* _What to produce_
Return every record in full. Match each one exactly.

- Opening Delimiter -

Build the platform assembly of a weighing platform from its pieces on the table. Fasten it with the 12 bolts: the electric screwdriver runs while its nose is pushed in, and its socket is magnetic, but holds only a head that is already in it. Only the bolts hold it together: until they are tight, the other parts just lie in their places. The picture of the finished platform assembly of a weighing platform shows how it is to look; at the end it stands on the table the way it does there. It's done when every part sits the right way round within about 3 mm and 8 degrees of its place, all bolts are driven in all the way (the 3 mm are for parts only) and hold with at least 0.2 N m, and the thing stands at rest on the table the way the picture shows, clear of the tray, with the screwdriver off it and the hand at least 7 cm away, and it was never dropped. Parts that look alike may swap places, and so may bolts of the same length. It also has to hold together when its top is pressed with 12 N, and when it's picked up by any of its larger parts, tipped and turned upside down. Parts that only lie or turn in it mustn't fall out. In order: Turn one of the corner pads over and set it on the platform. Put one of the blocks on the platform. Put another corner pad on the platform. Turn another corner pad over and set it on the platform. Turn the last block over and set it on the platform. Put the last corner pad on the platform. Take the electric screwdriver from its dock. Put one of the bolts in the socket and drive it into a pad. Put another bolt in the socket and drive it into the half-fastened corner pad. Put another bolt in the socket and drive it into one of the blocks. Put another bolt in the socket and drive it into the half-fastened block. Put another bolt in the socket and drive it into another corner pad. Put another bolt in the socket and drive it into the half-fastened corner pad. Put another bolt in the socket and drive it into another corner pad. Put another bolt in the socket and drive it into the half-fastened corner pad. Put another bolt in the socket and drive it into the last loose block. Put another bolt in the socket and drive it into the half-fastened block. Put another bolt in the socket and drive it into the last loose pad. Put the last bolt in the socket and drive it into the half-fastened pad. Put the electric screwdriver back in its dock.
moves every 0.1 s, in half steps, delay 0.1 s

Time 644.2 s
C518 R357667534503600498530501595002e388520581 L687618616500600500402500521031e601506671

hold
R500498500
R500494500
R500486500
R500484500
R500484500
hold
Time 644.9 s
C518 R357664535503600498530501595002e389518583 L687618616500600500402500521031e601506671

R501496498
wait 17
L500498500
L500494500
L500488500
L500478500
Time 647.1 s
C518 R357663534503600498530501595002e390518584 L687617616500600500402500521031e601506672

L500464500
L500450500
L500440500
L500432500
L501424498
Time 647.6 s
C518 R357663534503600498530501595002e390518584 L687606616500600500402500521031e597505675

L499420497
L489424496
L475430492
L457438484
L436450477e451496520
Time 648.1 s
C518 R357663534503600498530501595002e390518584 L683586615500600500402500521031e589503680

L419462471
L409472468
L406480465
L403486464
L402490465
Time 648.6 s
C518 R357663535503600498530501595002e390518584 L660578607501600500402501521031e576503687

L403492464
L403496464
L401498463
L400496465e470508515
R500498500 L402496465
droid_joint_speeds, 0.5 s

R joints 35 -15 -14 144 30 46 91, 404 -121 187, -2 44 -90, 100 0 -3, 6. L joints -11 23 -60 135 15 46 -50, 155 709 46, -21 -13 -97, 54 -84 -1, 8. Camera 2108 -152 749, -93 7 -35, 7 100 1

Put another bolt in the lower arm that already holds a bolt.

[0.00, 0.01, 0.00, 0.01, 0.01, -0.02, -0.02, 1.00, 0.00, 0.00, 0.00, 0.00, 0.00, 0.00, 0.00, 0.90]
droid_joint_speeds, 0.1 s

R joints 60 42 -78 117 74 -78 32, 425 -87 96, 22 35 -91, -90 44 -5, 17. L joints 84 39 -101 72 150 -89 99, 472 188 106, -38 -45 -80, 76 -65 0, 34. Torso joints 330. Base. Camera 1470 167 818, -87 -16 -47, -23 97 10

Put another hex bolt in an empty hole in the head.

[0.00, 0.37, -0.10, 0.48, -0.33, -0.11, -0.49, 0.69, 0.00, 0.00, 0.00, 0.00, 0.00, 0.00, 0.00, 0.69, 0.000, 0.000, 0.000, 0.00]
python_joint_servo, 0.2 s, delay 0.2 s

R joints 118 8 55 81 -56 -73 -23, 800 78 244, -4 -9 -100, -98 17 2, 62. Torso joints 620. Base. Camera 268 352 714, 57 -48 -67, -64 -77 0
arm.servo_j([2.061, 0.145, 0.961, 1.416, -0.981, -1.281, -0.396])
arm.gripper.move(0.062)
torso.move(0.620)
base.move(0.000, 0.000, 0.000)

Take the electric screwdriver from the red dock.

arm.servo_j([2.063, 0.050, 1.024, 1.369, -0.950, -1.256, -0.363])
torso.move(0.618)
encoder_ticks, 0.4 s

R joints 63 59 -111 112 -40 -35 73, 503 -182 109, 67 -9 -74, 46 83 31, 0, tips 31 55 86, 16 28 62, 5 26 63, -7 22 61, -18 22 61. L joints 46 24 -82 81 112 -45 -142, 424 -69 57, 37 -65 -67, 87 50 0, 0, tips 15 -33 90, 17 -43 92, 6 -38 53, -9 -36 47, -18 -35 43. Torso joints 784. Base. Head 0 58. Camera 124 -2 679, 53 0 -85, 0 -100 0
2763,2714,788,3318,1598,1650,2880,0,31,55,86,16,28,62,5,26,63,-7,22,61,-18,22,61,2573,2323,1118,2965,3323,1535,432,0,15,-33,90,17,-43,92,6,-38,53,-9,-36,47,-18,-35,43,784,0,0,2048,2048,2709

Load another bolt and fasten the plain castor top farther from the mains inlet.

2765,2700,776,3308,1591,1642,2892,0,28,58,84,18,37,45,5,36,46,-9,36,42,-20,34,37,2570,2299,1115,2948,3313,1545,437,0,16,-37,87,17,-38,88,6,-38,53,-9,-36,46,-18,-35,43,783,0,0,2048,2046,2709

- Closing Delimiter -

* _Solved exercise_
Build the platform assembly of a weighing platform from its pieces on the table. Fasten it with the 12 bolts: the electric screwdriver runs while its nose is pushed in, and its socket is magnetic, but holds only a head that is already in it. Only the bolts hold it together: until they are tight, the other parts just lie in their places. The picture of the finished platform assembly of a weighing platform shows how it is to look; at the end it stands on the table the way it does there. It's done when every part sits the right way round within about 3 mm and 8 degrees of its place, all bolts are driven in all the way (the 3 mm are for parts only) and hold with at least 0.2 N m, and the thing stands at rest on the table the way the picture shows, clear of the tray, with the screwdriver off it and the hand at least 7 cm away, and it was never dropped. Parts that look alike may swap places, and so may bolts of the same length. It also has to hold together when its top is pressed with 12 N, and when it's picked up by any of its larger parts, tipped and turned upside down. Parts that only lie or turn in it mustn't fall out. In order: Turn one of the corner pads over and set it on the platform. Put one of the blocks on the platform. Put another corner pad on the platform. Turn another corner pad over and set it on the platform. Turn the last block over and set it on the platform. Put the last corner pad on the platform. Take the electric screwdriver from its dock. Put one of the bolts in the socket and drive it into a pad. Put another bolt in the socket and drive it into the half-fastened corner pad. Put another bolt in the socket and drive it into one of the blocks. Put another bolt in the socket and drive it into the half-fastened block. Put another bolt in the socket and drive it into another corner pad. Put another bolt in the socket and drive it into the half-fastened corner pad. Put another bolt in the socket and drive it into another corner pad. Put another bolt in the socket and drive it into the half-fastened corner pad. Put another bolt in the socket and drive it into the last loose block. Put another bolt in the socket and drive it into the half-fastened block. Put another bolt in the socket and drive it into the last loose pad. Put the last bolt in the socket and drive it into the half-fastened pad. Put the electric screwdriver back in its dock.
moves every 0.1 s, in half steps, delay 0.1 s

Time 644.2 s
C518 R357667534503600498530501595002e388520581 L687618616500600500402500521031e601506671

hold
R500498500
R500494500
R500486500
R500484500
R500484500
hold
Time 644.9 s
C518 R357664535503600498530501595002e389518583 L687618616500600500402500521031e601506671

R501496498
wait 17
L500498500
L500494500
L500488500
L500478500
Time 647.1 s
C518 R357663534503600498530501595002e390518584 L687617616500600500402500521031e601506672

L500464500
L500450500
L500440500
L500432500
L501424498
Time 647.6 s
C518 R357663534503600498530501595002e390518584 L687606616500600500402500521031e597505675

L499420497
L489424496
L475430492
L457438484
L436450477e451496520
Time 648.1 s
C518 R357663534503600498530501595002e390518584 L683586615500600500402500521031e589503680

L419462471
L409472468
L406480465
L403486464
L402490465
Time 648.6 s
C518 R357663535503600498530501595002e390518584 L660578607501600500402501521031e576503687

L403492464
L403496464
L401498463
L400496465e470508515
R500498500 L402496465
droid_joint_speeds, 0.5 s

R joints 35 -15 -14 144 30 46 91, 404 -121 187, -2 44 -90, 100 0 -3, 6. L joints -11 23 -60 135 15 46 -50, 155 709 46, -21 -13 -97, 54 -84 -1, 8. Camera 2108 -152 749, -93 7 -35, 7 100 1

Put another bolt in the lower arm that already holds a bolt.

[0.00, 0.01, 0.00, 0.01, 0.01, -0.02, -0.02, 1.00, 0.00, 0.00, 0.00, 0.00, 0.00, 0.00, 0.00, 0.90]
droid_joint_speeds, 0.1 s

R joints 60 42 -78 117 74 -78 32, 425 -87 96, 22 35 -91, -90 44 -5, 17. L joints 84 39 -101 72 150 -89 99, 472 188 106, -38 -45 -80, 76 -65 0, 34. Torso joints 330. Base. Camera 1470 167 818, -87 -16 -47, -23 97 10

Put another hex bolt in an empty hole in the head.

[0.00, 0.37, -0.10, 0.48, -0.33, -0.11, -0.49, 0.69, 0.00, 0.00, 0.00, 0.00, 0.00, 0.00, 0.00, 0.69, 0.000, 0.000, 0.000, 0.00]
python_joint_servo, 0.2 s, delay 0.2 s

R joints 118 8 55 81 -56 -73 -23, 800 78 244, -4 -9 -100, -98 17 2, 62. Torso joints 620. Base. Camera 268 352 714, 57 -48 -67, -64 -77 0
arm.servo_j([2.061, 0.145, 0.961, 1.416, -0.981, -1.281, -0.396])
arm.gripper.move(0.062)
torso.move(0.620)
base.move(0.000, 0.000, 0.000)

Take the electric screwdriver from the red dock.

arm.servo_j([2.063, 0.050, 1.024, 1.369, -0.950, -1.256, -0.363])
torso.move(0.618)
encoder_ticks, 0.4 s

R joints 63 59 -111 112 -40 -35 73, 503 -182 109, 67 -9 -74, 46 83 31, 0, tips 31 55 86, 16 28 62, 5 26 63, -7 22 61, -18 22 61. L joints 46 24 -82 81 112 -45 -142, 424 -69 57, 37 -65 -67, 87 50 0, 0, tips 15 -33 90, 17 -43 92, 6 -38 53, -9 -36 47, -18 -35 43. Torso joints 784. Base. Head 0 58. Camera 124 -2 679, 53 0 -85, 0 -100 0
2763,2714,788,3318,1598,1650,2880,0,31,55,86,16,28,62,5,26,63,-7,22,61,-18,22,61,2573,2323,1118,2965,3323,1535,432,0,15,-33,90,17,-43,92,6,-38,53,-9,-36,47,-18,-35,43,784,0,0,2048,2048,2709

Load another bolt and fasten the plain castor top farther from the mains inlet.

2765,2700,776,3308,1591,1642,2892,0,28,58,84,18,37,45,5,36,46,-9,36,42,-20,34,37,2570,2299,1115,2948,3313,1545,437,0,16,-37,87,17,-38,88,6,-38,53,-9,-36,46,-18,-35,43,783,0,0,2048,2046,2709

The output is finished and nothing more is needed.